Applying Data Flow Techniques to Data Base Machines

Recently, data flow languages and architectures have been the subject of much research. Although most projects set out to produce a general-purpose, data flow machine, the primary goal has been to reduce the execution time of large numerical computations. In this article, we describe a different line of research: the application of data flow machine principles towards improving access to large nonnumerical data bases. For the past four years we have researched the problems associated with providing efficient access to relational data bases that are too large to be handled by a single conventional processor. The result of that research is Direct, a multiprocessor multiple instruction stream multiple data stream relational data base machine.1 A prototype of this MIMD machine that supports the relational data base system Ingres2 became operational in June 1980 using a PDP 11/40 and eight PDP 11/23's.
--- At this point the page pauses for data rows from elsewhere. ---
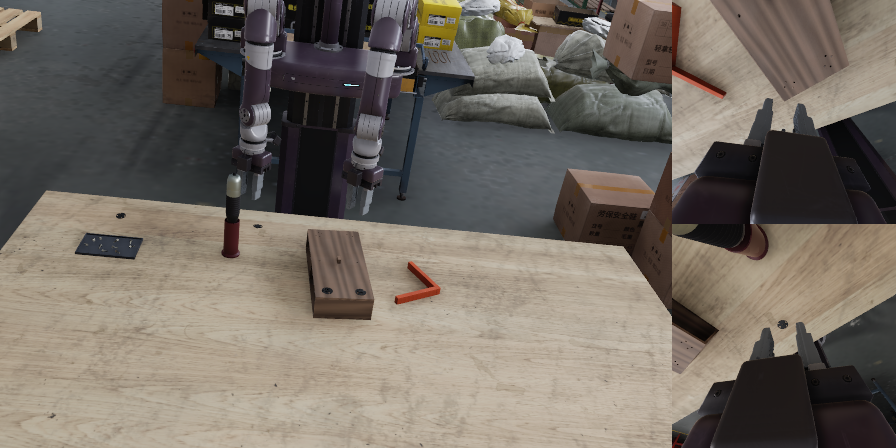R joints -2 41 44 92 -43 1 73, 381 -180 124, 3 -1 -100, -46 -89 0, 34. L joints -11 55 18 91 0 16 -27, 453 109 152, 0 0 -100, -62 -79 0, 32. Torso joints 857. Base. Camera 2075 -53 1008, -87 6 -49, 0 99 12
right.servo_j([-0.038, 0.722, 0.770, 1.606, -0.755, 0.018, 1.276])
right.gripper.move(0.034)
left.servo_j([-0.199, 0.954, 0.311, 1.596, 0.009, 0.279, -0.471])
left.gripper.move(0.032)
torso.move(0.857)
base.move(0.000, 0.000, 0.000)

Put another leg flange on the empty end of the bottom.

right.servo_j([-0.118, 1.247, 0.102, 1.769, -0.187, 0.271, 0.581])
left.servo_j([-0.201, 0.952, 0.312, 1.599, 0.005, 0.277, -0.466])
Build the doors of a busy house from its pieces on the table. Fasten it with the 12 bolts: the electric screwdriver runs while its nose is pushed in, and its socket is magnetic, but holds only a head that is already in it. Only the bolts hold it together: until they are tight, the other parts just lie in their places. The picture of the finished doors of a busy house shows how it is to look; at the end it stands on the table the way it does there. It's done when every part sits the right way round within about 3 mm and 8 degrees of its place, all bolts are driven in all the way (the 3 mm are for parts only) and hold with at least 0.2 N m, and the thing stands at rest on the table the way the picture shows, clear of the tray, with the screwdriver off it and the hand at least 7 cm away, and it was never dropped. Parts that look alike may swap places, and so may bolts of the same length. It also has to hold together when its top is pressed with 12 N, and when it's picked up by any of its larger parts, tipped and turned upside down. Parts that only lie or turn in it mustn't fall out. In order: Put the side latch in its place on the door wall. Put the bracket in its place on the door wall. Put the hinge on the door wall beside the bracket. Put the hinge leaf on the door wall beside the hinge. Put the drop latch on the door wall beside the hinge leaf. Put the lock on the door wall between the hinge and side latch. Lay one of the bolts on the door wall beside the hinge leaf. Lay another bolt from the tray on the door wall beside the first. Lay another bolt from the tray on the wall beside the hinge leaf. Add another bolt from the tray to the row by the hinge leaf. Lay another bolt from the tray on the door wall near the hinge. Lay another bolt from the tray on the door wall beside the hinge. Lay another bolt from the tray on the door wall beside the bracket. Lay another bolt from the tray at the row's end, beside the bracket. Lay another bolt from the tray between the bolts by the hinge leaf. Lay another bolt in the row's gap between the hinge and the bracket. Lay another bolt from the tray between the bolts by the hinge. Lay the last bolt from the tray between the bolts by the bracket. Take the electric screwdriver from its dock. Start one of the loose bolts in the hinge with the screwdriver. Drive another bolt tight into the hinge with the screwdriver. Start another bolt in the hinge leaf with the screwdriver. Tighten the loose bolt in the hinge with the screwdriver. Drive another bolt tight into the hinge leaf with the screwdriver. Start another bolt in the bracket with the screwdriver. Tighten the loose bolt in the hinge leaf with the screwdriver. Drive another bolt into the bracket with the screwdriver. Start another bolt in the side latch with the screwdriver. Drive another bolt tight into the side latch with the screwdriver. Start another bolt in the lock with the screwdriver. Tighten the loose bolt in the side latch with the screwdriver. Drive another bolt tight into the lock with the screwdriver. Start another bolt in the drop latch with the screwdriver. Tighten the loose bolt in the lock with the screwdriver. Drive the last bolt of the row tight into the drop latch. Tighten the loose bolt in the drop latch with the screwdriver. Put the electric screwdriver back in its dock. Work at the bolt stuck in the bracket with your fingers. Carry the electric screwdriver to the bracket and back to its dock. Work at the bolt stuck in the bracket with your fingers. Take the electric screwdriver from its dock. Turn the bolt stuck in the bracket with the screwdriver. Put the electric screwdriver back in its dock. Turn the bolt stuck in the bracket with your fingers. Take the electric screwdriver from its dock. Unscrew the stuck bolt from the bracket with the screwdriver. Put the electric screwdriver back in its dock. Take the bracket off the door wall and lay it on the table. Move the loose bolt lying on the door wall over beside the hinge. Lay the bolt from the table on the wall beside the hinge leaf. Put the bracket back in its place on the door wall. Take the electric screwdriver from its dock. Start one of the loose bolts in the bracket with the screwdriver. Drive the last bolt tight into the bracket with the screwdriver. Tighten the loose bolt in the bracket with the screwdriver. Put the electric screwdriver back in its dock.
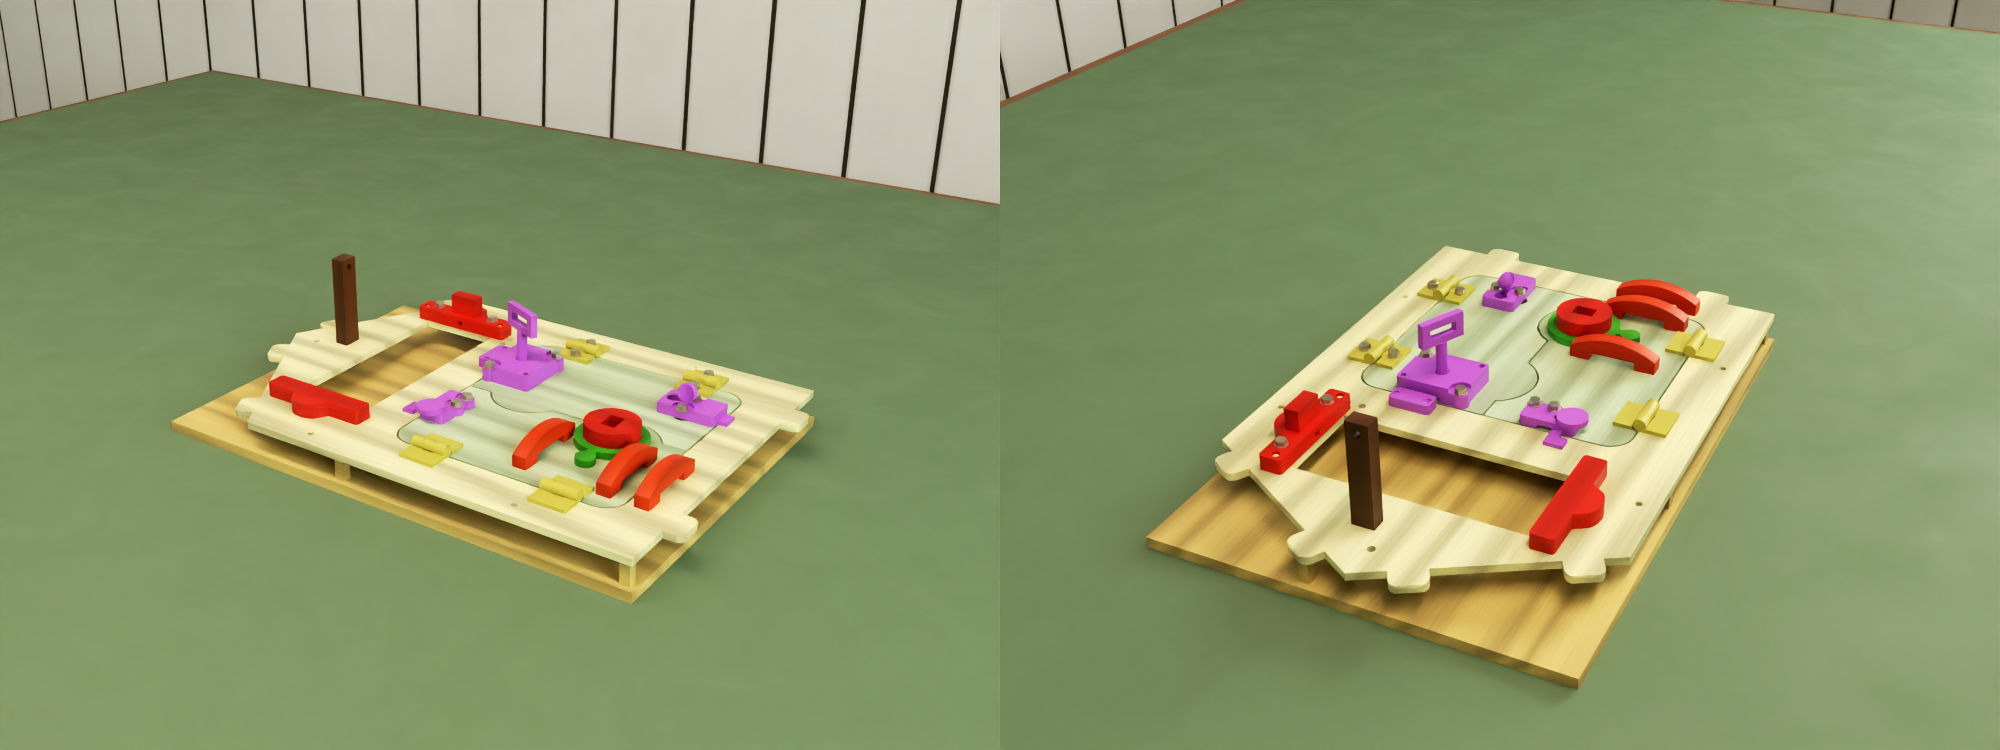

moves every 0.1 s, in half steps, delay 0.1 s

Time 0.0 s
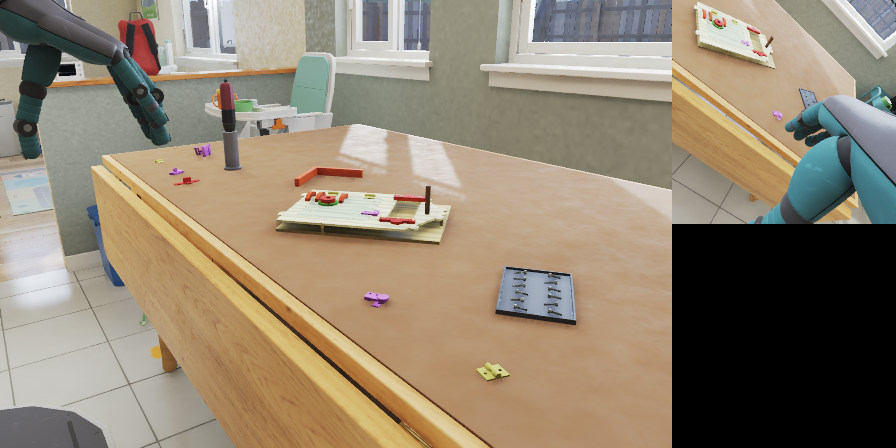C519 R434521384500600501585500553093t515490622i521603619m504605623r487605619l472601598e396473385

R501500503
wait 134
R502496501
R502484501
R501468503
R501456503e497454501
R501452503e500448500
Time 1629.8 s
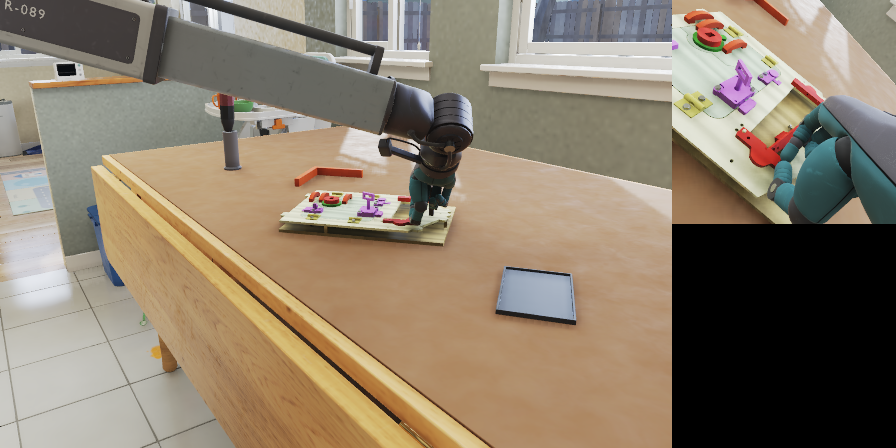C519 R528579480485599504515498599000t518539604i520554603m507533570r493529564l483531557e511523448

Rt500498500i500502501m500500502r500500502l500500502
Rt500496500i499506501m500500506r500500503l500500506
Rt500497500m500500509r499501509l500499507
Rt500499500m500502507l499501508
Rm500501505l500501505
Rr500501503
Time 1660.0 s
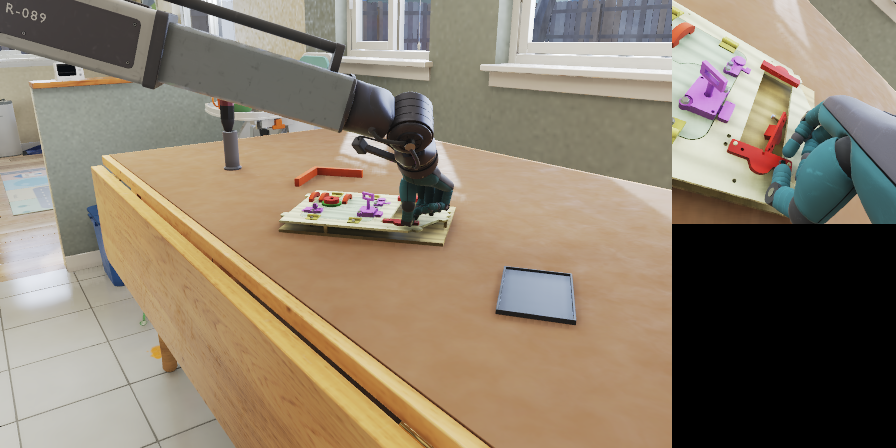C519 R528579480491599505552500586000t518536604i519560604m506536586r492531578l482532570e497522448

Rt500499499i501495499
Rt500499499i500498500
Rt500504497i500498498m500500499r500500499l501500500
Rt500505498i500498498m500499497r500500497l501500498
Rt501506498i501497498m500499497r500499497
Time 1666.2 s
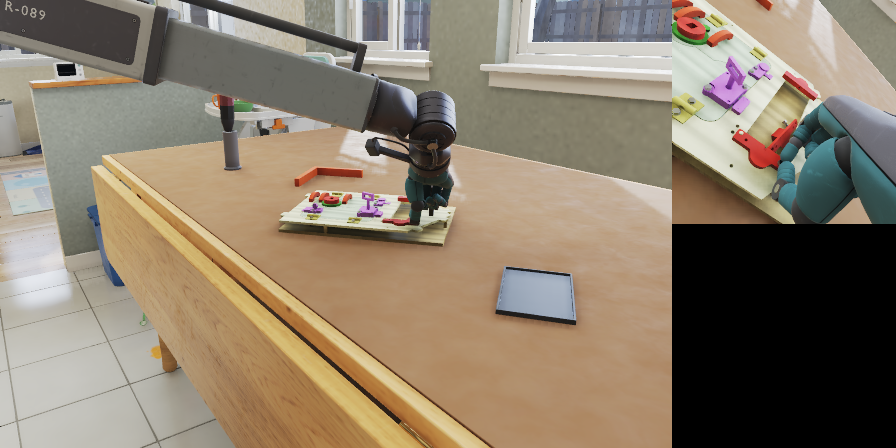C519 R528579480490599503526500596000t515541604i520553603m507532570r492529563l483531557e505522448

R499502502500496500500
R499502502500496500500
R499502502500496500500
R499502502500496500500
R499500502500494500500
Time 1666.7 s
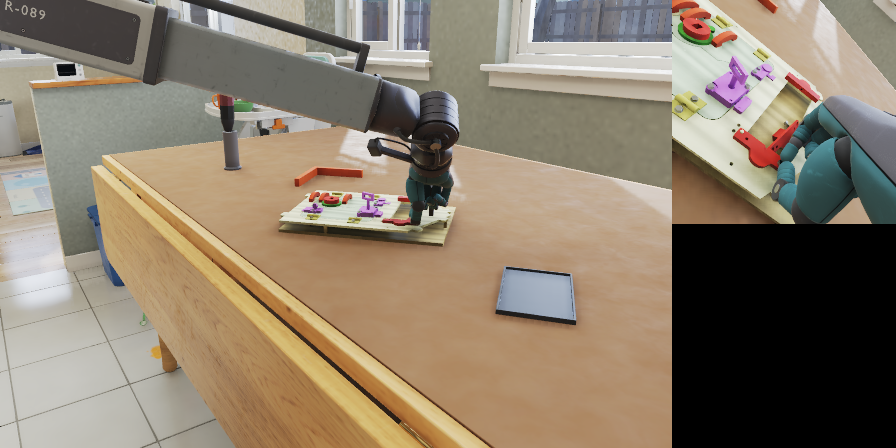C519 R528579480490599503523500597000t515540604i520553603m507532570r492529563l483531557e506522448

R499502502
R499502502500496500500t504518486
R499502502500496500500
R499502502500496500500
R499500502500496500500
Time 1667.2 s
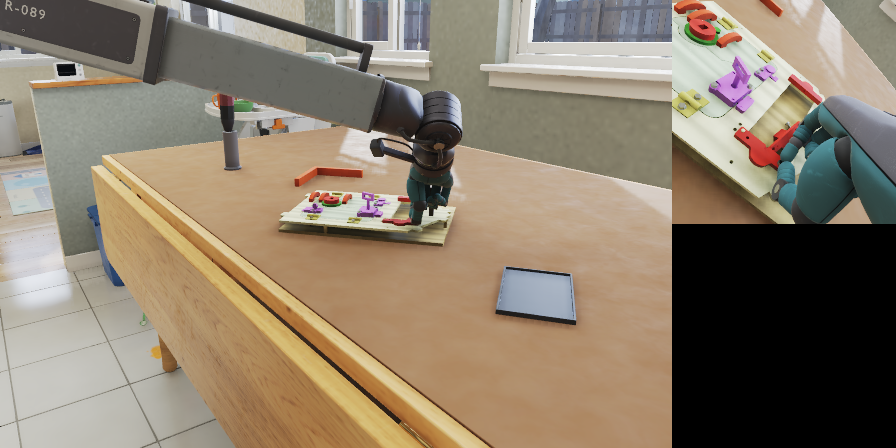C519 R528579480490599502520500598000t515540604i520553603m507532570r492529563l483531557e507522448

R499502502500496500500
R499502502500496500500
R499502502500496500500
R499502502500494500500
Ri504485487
All previous data base machines were single instruction stream multiple data stream machines and could thus execute only one data base operation at a time. One consequence of an SIMD design data base machine is that the activities of the processors do not have to be scheduled; during each time unit, all processors execute the same instruction. With an MIMD design, such as Direct, groups of processors can work on different instructions from the same query, from different queries, or both. Therefore, after the design of Direct was completed, alternative processor allocation strategies for MIMD data base machines were explored. The goal of this research was to determine what strategy would allow the greatest number of queries to be executed per time unit. One of the strategies examined was based on data flow machine principles. In this article, we describe some of the results obtained from our experiments with the various strategies,3 in particular, experiences with variations of a strategy based on data flow techniques for processor allocation.